Jakartaekspost.com – Jakarta – Keputusan tersebut diambil melalui sidang isbat yang digelar Kementerian Agama (Kemenag). Menteri Agama (Menag) Nasaruddin Umar menyampaikan, hasil pemantauan hilal menjadi dasar utama dalam penetapan 1 Syawal 1447 Hijriah.

“Disepakati bahwa 1 Syawal 1447 Hijriah jatuh pada hari Sabtu, 21 Maret 2026,” ujar Nasaruddin dalam konferensi pers sidang isbat, Kamis (19/3/2026) malam.

Sidang isbat dilaksanakan di Auditorium HM Rasjidi, Kantor Kementerian Agama RI, Jalan MH Thamrin, Jakarta Pusat.

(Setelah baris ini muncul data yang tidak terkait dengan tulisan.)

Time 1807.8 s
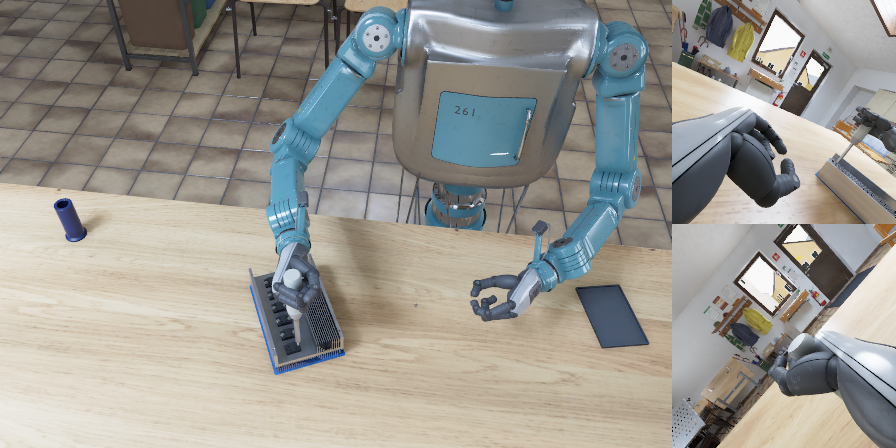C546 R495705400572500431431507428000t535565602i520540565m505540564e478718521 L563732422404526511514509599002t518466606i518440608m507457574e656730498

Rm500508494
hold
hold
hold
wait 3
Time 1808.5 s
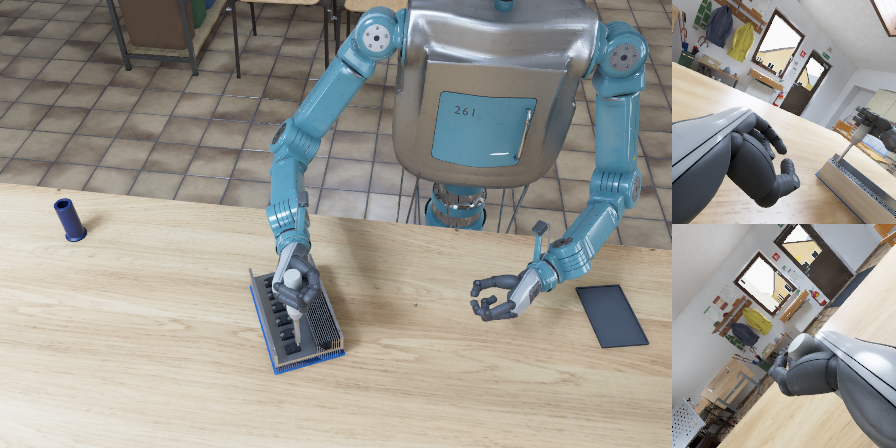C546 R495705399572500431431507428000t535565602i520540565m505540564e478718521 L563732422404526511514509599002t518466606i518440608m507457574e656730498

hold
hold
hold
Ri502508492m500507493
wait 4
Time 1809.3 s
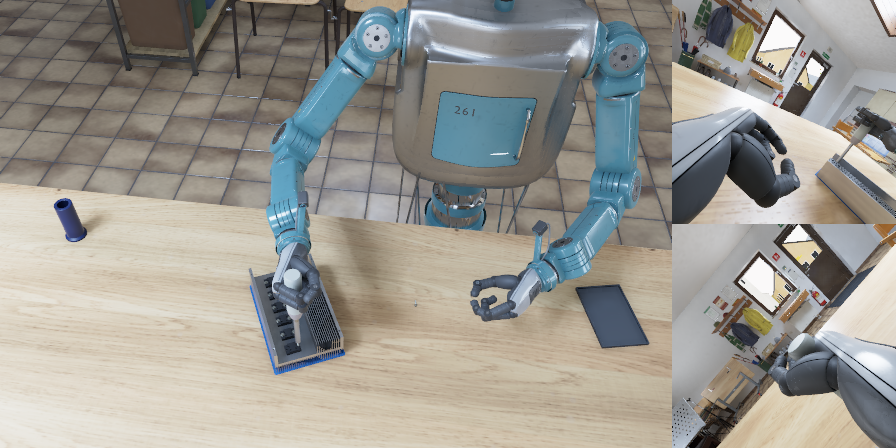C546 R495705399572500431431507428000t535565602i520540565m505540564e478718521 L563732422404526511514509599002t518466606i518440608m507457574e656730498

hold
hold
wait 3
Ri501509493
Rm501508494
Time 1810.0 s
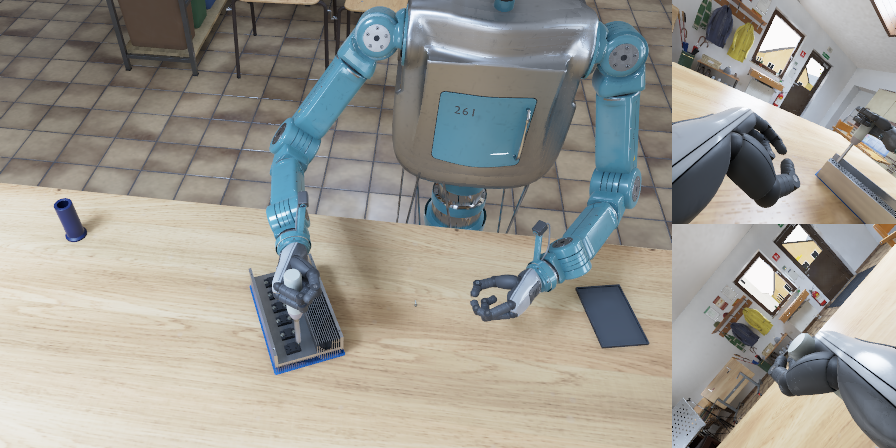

Penetapan awal Syawal ini didasarkan pada hasil perhitungan astronomi (hisab) serta pemantauan hilal (rukyatul hilal) dari ratusan titik di seluruh Indonesia. Sebelumnya, tahapan sidang isbat dimulai pukul 16.30 WIB dengan seminar posisi hilal yang terbuka untuk umum. Dalam sesi tersebut dipaparkan posisi hilal awal Syawal 1447 H secara astronomis.